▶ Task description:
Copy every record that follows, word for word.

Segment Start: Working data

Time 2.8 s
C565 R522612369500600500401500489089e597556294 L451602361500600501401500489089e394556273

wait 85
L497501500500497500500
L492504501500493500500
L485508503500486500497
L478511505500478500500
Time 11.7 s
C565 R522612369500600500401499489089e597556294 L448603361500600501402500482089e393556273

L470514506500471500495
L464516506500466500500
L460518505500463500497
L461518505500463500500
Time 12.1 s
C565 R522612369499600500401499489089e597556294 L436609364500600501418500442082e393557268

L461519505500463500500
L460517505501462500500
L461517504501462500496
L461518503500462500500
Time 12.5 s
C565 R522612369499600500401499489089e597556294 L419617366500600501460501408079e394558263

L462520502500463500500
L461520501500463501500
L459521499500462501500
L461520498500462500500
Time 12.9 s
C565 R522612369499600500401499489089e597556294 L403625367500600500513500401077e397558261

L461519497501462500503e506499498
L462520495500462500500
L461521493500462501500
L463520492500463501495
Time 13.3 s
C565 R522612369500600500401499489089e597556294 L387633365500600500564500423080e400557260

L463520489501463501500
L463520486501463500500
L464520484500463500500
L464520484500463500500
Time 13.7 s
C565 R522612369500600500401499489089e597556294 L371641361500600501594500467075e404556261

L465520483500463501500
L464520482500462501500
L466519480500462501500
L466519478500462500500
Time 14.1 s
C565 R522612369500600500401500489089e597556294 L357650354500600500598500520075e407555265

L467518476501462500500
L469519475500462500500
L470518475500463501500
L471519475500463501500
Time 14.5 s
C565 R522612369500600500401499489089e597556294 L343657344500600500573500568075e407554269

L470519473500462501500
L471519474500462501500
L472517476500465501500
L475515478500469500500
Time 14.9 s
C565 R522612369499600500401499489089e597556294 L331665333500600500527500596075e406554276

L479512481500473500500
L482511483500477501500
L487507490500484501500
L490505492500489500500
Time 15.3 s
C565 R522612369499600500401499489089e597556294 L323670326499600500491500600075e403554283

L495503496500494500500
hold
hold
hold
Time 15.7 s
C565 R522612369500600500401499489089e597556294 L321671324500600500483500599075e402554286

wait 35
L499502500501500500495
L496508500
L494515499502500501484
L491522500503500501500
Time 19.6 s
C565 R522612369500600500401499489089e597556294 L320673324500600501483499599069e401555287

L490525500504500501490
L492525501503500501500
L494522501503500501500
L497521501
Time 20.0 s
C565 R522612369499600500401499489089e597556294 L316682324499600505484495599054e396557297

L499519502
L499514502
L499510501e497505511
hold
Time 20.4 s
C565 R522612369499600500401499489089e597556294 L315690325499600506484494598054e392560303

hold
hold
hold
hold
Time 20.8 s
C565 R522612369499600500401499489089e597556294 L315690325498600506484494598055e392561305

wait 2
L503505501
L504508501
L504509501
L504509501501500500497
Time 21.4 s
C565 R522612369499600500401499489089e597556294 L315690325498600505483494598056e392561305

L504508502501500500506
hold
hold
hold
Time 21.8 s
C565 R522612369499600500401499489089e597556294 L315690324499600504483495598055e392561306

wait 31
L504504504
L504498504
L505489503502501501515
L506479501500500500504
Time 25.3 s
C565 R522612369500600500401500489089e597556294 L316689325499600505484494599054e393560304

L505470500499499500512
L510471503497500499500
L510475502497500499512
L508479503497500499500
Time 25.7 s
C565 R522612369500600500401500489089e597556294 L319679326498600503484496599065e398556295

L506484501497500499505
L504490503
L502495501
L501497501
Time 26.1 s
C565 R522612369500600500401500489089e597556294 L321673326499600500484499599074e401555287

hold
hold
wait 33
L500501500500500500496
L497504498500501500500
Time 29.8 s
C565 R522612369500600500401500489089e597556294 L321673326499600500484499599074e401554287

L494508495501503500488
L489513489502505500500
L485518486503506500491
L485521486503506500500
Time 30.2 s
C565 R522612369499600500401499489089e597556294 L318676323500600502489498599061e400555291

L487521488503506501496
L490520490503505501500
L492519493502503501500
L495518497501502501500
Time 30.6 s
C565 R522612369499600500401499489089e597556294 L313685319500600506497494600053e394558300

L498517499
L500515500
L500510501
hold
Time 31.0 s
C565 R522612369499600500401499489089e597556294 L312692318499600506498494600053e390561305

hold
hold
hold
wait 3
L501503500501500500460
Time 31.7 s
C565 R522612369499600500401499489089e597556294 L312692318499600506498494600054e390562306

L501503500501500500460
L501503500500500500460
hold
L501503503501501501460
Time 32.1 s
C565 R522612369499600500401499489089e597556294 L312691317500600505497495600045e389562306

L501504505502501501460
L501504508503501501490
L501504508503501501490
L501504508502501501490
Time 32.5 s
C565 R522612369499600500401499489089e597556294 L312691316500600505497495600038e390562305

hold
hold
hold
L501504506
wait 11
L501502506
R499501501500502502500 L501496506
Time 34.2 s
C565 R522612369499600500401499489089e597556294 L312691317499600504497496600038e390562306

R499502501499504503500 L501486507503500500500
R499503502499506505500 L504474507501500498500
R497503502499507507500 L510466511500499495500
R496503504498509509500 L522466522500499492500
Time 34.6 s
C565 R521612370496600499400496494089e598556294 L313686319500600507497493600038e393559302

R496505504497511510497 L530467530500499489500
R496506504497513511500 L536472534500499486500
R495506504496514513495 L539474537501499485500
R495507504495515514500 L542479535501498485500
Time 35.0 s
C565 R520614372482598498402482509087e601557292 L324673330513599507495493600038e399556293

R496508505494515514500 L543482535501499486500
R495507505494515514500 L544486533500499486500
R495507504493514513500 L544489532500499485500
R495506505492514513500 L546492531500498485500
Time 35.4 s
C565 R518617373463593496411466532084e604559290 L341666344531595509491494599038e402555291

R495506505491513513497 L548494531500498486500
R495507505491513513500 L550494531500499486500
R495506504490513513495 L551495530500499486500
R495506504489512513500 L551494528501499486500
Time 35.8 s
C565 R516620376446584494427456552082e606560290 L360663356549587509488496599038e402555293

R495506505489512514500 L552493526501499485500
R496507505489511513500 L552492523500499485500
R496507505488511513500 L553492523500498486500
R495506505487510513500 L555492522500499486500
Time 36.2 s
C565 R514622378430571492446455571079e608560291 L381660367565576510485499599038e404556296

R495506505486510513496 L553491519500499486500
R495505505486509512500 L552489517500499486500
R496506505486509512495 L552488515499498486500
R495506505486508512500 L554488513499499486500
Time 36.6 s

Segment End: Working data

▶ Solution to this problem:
Time 2.8 s
C565 R522612369500600500401500489089e597556294 L451602361500600501401500489089e394556273

wait 85
L497501500500497500500
L492504501500493500500
L485508503500486500497
L478511505500478500500
Time 11.7 s
C565 R522612369500600500401499489089e597556294 L448603361500600501402500482089e393556273

L470514506500471500495
L464516506500466500500
L460518505500463500497
L461518505500463500500
Time 12.1 s
C565 R522612369499600500401499489089e597556294 L436609364500600501418500442082e393557268

L461519505500463500500
L460517505501462500500
L461517504501462500496
L461518503500462500500
Time 12.5 s
C565 R522612369499600500401499489089e597556294 L419617366500600501460501408079e394558263

L462520502500463500500
L461520501500463501500
L459521499500462501500
L461520498500462500500
Time 12.9 s
C565 R522612369499600500401499489089e597556294 L403625367500600500513500401077e397558261

L461519497501462500503e506499498
L462520495500462500500
L461521493500462501500
L463520492500463501495
Time 13.3 s
C565 R522612369500600500401499489089e597556294 L387633365500600500564500423080e400557260

L463520489501463501500
L463520486501463500500
L464520484500463500500
L464520484500463500500
Time 13.7 s
C565 R522612369500600500401499489089e597556294 L371641361500600501594500467075e404556261

L465520483500463501500
L464520482500462501500
L466519480500462501500
L466519478500462500500
Time 14.1 s
C565 R522612369500600500401500489089e597556294 L357650354500600500598500520075e407555265

L467518476501462500500
L469519475500462500500
L470518475500463501500
L471519475500463501500
Time 14.5 s
C565 R522612369500600500401499489089e597556294 L343657344500600500573500568075e407554269

L470519473500462501500
L471519474500462501500
L472517476500465501500
L475515478500469500500
Time 14.9 s
C565 R522612369499600500401499489089e597556294 L331665333500600500527500596075e406554276

L479512481500473500500
L482511483500477501500
L487507490500484501500
L490505492500489500500
Time 15.3 s
C565 R522612369499600500401499489089e597556294 L323670326499600500491500600075e403554283

L495503496500494500500
hold
hold
hold
Time 15.7 s
C565 R522612369500600500401499489089e597556294 L321671324500600500483500599075e402554286

wait 35
L499502500501500500495
L496508500
L494515499502500501484
L491522500503500501500
Time 19.6 s
C565 R522612369500600500401499489089e597556294 L320673324500600501483499599069e401555287

L490525500504500501490
L492525501503500501500
L494522501503500501500
L497521501
Time 20.0 s
C565 R522612369499600500401499489089e597556294 L316682324499600505484495599054e396557297

L499519502
L499514502
L499510501e497505511
hold
Time 20.4 s
C565 R522612369499600500401499489089e597556294 L315690325499600506484494598054e392560303

hold
hold
hold
hold
Time 20.8 s
C565 R522612369499600500401499489089e597556294 L315690325498600506484494598055e392561305

wait 2
L503505501
L504508501
L504509501
L504509501501500500497
Time 21.4 s
C565 R522612369499600500401499489089e597556294 L315690325498600505483494598056e392561305

L504508502501500500506
hold
hold
hold
Time 21.8 s
C565 R522612369499600500401499489089e597556294 L315690324499600504483495598055e392561306

wait 31
L504504504
L504498504
L505489503502501501515
L506479501500500500504
Time 25.3 s
C565 R522612369500600500401500489089e597556294 L316689325499600505484494599054e393560304

L505470500499499500512
L510471503497500499500
L510475502497500499512
L508479503497500499500
Time 25.7 s
C565 R522612369500600500401500489089e597556294 L319679326498600503484496599065e398556295

L506484501497500499505
L504490503
L502495501
L501497501
Time 26.1 s
C565 R522612369500600500401500489089e597556294 L321673326499600500484499599074e401555287

hold
hold
wait 33
L500501500500500500496
L497504498500501500500
Time 29.8 s
C565 R522612369500600500401500489089e597556294 L321673326499600500484499599074e401554287

L494508495501503500488
L489513489502505500500
L485518486503506500491
L485521486503506500500
Time 30.2 s
C565 R522612369499600500401499489089e597556294 L318676323500600502489498599061e400555291

L487521488503506501496
L490520490503505501500
L492519493502503501500
L495518497501502501500
Time 30.6 s
C565 R522612369499600500401499489089e597556294 L313685319500600506497494600053e394558300

L498517499
L500515500
L500510501
hold
Time 31.0 s
C565 R522612369499600500401499489089e597556294 L312692318499600506498494600053e390561305

hold
hold
hold
wait 3
L501503500501500500460
Time 31.7 s
C565 R522612369499600500401499489089e597556294 L312692318499600506498494600054e390562306

L501503500501500500460
L501503500500500500460
hold
L501503503501501501460
Time 32.1 s
C565 R522612369499600500401499489089e597556294 L312691317500600505497495600045e389562306

L501504505502501501460
L501504508503501501490
L501504508503501501490
L501504508502501501490
Time 32.5 s
C565 R522612369499600500401499489089e597556294 L312691316500600505497495600038e390562305

hold
hold
hold
L501504506
wait 11
L501502506
R499501501500502502500 L501496506
Time 34.2 s
C565 R522612369499600500401499489089e597556294 L312691317499600504497496600038e390562306

R499502501499504503500 L501486507503500500500
R499503502499506505500 L504474507501500498500
R497503502499507507500 L510466511500499495500
R496503504498509509500 L522466522500499492500
Time 34.6 s
C565 R521612370496600499400496494089e598556294 L313686319500600507497493600038e393559302

R496505504497511510497 L530467530500499489500
R496506504497513511500 L536472534500499486500
R495506504496514513495 L539474537501499485500
R495507504495515514500 L542479535501498485500
Time 35.0 s
C565 R520614372482598498402482509087e601557292 L324673330513599507495493600038e399556293

R496508505494515514500 L543482535501499486500
R495507505494515514500 L544486533500499486500
R495507504493514513500 L544489532500499485500
R495506505492514513500 L546492531500498485500
Time 35.4 s
C565 R518617373463593496411466532084e604559290 L341666344531595509491494599038e402555291

R495506505491513513497 L548494531500498486500
R495507505491513513500 L550494531500499486500
R495506504490513513495 L551495530500499486500
R495506504489512513500 L551494528501499486500
Time 35.8 s
C565 R516620376446584494427456552082e606560290 L360663356549587509488496599038e402555293

R495506505489512514500 L552493526501499485500
R496507505489511513500 L552492523500499485500
R496507505488511513500 L553492523500498486500
R495506505487510513500 L555492522500499486500
Time 36.2 s
C565 R514622378430571492446455571079e608560291 L381660367565576510485499599038e404556296

R495506505486510513496 L553491519500499486500
R495505505486509512500 L552489517500499486500
R496506505486509512495 L552488515499498486500
R495506505486508512500 L554488513499499486500
Time 36.6 s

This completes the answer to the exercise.